Bien sûr, tôt ou tard, cette mésaventure s’achèvera et, demain, enfin, disons dans quelques jours, nous en rirons. Cela, nous le savons pourtant, à cet instant, au-delà de l’inconfort et de la fatigue, nous sommes, eh bien, perdus corps et âmes, perdus dans l’obscurité, comme des enfants craignant le noir.
Petits poucets sans miettes ni GPS, nous ressentons plus qu’une solitude, c’est un sentiment d’abandon, qui nous laisse silencieux, pleins d’appréhension, séparés des autres. Nous avons été exilés du royaume de nos semblables, rejetés dans les ténèbres. L’obscurité qui nous entoure semble s’étendre à notre esprit, à notre cœur qui se rapetissent, nous laissant pauvres et tout recroquevillés sur nous-mêmes. Et puis... un frisson d’exaltation parcourt notre maigre colonne : là, au fond, en contrebas, une mince lumière, rai d’espoir, qui fait signe, qui appelle, qui rassure.
Jamais lumière ne nous a semblé aussi brillante, aussi pleine de promesses. Nous allons être au sec, au chaud, mais aussi, mais surtout, retrouver des paroles, des rires, de l’attention, de l’amitié, de l’irritation, aussi peut-être née de leur inquiétude, bref, d’autres êtres humains.

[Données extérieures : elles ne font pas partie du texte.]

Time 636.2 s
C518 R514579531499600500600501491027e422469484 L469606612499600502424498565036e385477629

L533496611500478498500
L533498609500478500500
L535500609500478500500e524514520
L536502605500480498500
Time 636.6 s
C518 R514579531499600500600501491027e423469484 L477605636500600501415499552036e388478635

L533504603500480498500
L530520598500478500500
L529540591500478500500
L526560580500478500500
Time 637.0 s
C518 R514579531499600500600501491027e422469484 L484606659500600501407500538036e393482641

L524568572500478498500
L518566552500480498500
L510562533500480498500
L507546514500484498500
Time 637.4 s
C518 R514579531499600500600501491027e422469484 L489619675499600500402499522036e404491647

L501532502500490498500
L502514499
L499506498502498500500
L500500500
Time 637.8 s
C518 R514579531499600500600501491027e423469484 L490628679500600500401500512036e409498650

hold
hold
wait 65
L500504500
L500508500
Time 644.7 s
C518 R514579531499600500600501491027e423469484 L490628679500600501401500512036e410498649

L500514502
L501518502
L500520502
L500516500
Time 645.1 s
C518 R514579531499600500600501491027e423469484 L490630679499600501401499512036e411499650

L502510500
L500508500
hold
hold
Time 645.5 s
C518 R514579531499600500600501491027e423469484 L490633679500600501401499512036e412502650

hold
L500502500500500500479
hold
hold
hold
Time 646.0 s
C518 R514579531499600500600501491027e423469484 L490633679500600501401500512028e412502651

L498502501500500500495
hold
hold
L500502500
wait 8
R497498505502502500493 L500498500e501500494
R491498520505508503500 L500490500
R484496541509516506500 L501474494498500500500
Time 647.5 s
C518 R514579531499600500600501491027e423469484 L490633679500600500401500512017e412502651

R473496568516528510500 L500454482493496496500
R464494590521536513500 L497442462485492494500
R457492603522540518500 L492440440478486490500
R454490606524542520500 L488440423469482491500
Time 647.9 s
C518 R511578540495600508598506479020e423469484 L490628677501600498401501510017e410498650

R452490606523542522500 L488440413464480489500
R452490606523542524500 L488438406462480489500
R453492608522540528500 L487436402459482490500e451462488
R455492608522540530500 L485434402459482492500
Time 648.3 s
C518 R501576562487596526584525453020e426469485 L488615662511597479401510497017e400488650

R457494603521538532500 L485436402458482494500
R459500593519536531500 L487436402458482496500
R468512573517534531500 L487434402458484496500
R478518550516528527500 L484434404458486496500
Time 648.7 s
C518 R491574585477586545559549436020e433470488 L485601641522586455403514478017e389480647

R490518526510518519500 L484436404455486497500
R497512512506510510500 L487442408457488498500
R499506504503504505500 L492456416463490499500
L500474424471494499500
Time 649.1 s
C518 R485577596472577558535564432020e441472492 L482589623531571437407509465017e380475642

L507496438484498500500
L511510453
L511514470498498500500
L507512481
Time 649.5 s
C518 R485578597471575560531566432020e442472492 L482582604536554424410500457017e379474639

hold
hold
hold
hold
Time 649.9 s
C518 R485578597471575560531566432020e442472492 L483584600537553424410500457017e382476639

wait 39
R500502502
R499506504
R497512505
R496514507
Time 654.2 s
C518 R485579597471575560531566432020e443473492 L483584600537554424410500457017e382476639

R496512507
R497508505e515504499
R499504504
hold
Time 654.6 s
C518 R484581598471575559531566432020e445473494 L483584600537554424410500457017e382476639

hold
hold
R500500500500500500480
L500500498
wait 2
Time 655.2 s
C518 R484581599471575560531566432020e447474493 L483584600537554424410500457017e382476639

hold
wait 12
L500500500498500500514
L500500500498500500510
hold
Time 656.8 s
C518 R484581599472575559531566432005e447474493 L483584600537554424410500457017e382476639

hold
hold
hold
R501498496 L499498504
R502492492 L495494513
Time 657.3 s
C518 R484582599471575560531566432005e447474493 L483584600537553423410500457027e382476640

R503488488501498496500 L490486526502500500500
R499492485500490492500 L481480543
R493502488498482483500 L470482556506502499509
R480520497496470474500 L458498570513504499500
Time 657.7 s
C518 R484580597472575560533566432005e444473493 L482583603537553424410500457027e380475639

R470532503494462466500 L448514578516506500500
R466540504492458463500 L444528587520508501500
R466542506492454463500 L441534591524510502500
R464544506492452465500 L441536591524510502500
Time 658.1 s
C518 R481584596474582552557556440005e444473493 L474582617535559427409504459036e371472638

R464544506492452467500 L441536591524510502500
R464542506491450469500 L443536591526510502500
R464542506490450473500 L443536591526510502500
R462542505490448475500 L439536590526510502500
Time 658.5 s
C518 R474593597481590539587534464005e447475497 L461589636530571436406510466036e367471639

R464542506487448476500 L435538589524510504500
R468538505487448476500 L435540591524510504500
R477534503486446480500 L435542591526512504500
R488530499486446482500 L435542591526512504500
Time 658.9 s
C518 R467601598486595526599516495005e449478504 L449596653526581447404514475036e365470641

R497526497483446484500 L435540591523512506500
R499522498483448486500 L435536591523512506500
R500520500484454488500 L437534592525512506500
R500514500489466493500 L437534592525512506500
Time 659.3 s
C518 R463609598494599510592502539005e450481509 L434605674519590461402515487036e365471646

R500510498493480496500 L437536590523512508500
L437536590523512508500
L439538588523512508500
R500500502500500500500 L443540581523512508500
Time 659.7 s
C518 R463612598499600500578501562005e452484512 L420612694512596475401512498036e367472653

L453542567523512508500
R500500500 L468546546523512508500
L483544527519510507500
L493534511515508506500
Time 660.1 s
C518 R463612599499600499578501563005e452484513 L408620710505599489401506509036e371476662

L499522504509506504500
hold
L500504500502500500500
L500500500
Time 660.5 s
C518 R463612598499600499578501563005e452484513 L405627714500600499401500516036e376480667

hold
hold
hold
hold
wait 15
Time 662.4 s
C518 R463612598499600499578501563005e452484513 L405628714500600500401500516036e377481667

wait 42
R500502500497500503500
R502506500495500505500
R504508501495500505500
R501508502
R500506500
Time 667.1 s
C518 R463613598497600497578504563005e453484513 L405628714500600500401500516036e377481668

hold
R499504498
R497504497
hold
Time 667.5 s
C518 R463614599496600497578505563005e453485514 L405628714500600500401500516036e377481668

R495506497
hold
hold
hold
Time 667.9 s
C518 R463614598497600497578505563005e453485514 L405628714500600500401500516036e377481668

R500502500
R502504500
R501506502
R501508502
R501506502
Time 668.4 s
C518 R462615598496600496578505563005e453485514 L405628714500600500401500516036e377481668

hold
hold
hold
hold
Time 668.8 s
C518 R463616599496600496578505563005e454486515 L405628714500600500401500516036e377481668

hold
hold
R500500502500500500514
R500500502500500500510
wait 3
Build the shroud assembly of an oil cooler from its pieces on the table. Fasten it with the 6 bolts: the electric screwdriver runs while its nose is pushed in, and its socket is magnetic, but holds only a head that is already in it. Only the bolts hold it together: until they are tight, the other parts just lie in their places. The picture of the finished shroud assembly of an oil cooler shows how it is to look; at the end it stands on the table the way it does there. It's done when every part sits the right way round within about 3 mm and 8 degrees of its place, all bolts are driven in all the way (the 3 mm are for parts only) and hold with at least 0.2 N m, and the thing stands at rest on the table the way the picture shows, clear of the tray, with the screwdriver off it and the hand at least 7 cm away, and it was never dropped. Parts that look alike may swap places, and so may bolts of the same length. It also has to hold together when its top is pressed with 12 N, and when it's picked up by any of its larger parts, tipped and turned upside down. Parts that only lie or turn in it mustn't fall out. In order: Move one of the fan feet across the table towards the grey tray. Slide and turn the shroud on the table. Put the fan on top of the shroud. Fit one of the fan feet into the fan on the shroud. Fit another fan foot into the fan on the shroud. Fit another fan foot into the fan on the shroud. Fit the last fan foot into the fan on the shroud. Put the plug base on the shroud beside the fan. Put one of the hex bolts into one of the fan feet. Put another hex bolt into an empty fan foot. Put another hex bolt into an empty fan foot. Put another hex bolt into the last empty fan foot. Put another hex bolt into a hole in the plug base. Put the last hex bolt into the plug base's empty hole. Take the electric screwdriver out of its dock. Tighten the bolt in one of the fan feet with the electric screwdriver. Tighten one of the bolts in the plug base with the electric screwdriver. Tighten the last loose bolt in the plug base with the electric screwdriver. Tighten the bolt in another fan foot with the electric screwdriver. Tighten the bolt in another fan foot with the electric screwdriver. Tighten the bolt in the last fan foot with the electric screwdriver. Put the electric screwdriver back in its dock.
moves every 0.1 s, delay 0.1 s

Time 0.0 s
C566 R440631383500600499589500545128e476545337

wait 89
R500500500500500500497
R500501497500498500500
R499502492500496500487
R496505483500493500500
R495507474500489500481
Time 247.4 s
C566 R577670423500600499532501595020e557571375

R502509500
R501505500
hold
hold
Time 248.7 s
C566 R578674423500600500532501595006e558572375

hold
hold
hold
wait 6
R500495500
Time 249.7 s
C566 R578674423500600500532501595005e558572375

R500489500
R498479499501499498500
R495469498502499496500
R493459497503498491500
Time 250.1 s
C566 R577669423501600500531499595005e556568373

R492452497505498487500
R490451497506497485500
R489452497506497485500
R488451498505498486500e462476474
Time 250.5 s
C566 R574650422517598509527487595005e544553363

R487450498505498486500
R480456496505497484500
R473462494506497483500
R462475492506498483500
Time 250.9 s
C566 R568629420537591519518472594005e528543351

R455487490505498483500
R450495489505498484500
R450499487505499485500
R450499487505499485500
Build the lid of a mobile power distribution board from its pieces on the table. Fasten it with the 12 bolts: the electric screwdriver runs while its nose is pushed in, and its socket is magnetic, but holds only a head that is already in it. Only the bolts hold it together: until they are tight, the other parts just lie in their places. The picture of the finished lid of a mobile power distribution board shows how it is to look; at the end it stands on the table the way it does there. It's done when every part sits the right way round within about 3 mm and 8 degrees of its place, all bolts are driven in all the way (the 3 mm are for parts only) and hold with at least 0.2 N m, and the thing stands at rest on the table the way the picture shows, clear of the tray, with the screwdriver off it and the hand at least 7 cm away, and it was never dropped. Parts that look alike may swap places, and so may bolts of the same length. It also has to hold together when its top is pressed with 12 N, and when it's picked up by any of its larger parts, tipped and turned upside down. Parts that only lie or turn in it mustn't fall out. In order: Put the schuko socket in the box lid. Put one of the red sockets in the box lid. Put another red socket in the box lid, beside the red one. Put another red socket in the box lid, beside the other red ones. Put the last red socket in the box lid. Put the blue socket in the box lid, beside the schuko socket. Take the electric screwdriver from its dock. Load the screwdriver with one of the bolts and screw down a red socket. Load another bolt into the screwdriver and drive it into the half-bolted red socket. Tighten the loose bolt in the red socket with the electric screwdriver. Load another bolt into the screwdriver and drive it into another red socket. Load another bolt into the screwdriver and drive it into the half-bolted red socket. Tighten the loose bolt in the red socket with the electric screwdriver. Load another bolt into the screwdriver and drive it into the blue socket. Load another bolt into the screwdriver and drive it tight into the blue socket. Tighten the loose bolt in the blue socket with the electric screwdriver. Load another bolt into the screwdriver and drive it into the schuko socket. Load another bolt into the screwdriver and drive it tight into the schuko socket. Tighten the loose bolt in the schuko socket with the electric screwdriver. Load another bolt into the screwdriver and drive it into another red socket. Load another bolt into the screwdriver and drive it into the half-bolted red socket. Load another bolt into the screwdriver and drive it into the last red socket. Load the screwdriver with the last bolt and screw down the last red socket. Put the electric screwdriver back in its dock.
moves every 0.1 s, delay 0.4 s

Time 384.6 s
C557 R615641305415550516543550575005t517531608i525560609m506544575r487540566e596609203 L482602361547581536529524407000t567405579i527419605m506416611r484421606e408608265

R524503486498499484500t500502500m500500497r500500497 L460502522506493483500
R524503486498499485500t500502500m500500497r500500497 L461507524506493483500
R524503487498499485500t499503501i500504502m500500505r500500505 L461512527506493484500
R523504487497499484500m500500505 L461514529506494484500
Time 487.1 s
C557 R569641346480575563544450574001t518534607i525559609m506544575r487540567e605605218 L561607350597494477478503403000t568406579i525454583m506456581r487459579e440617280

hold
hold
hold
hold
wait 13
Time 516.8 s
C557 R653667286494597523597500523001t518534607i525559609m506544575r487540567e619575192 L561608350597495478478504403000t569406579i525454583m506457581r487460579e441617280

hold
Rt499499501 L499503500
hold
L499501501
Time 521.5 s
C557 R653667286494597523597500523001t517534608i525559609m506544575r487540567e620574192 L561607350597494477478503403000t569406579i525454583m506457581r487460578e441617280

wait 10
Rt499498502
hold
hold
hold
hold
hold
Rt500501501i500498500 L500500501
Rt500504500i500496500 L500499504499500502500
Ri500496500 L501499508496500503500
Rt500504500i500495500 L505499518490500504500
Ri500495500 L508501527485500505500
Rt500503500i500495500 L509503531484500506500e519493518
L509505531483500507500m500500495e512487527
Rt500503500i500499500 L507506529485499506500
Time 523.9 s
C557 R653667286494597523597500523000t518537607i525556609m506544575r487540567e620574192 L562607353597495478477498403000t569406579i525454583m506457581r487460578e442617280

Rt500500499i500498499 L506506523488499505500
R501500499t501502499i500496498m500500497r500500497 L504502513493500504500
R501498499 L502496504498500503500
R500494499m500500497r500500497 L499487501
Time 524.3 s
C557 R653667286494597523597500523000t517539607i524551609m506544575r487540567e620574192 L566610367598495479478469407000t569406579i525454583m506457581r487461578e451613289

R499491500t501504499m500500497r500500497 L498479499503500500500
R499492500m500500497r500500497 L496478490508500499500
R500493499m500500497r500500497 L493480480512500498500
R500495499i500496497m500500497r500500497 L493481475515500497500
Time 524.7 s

Nous ne sommes plus seuls, abandonnés, menacés ; notre cœur s’emplit lui aussi de cette lumière, de cette chaleur que seuls les autres, les proches comme les inconnus, peuvent nous apporter.
Ah ! Pauvres habitants des villes ! Les lampadaires s’allument à heure fixe, les vitrines étincellent, le premier geste en rentrant est, machinalement, d’appuyer sur le bouton électrique. La lumière n’est plus que commodité : « Allume ! On n’y voit rien. » Ne connaissant plus l’obscurité, nous ne connaissons plus la lumière ; ne connaissant plus la lumière, le cœur, petit à petit, perd une part d’humanité, celle qui nous fait reconnaître l’autre comme notre prochain, comme celui qui nous manque, qui nous est nécessaire pour être complet, pour être pleinement vivant.
Il faut marcher, par une nuit pluvieuse, dans les rues de la ville, de la banlieue, d’un village, et sentir, derrière chaque fenêtre allumée, la présence, l’existence de tous ceux que nous ne rencontrerons jamais, mais qui sont là, qui nous entourent, nous soutiennent, nourrissent notre vie.
Nous reconnaissons alors la nécessité, la vérité de la lumière des autres, de la lumière de chaque autre. Au cœur de notre nuit.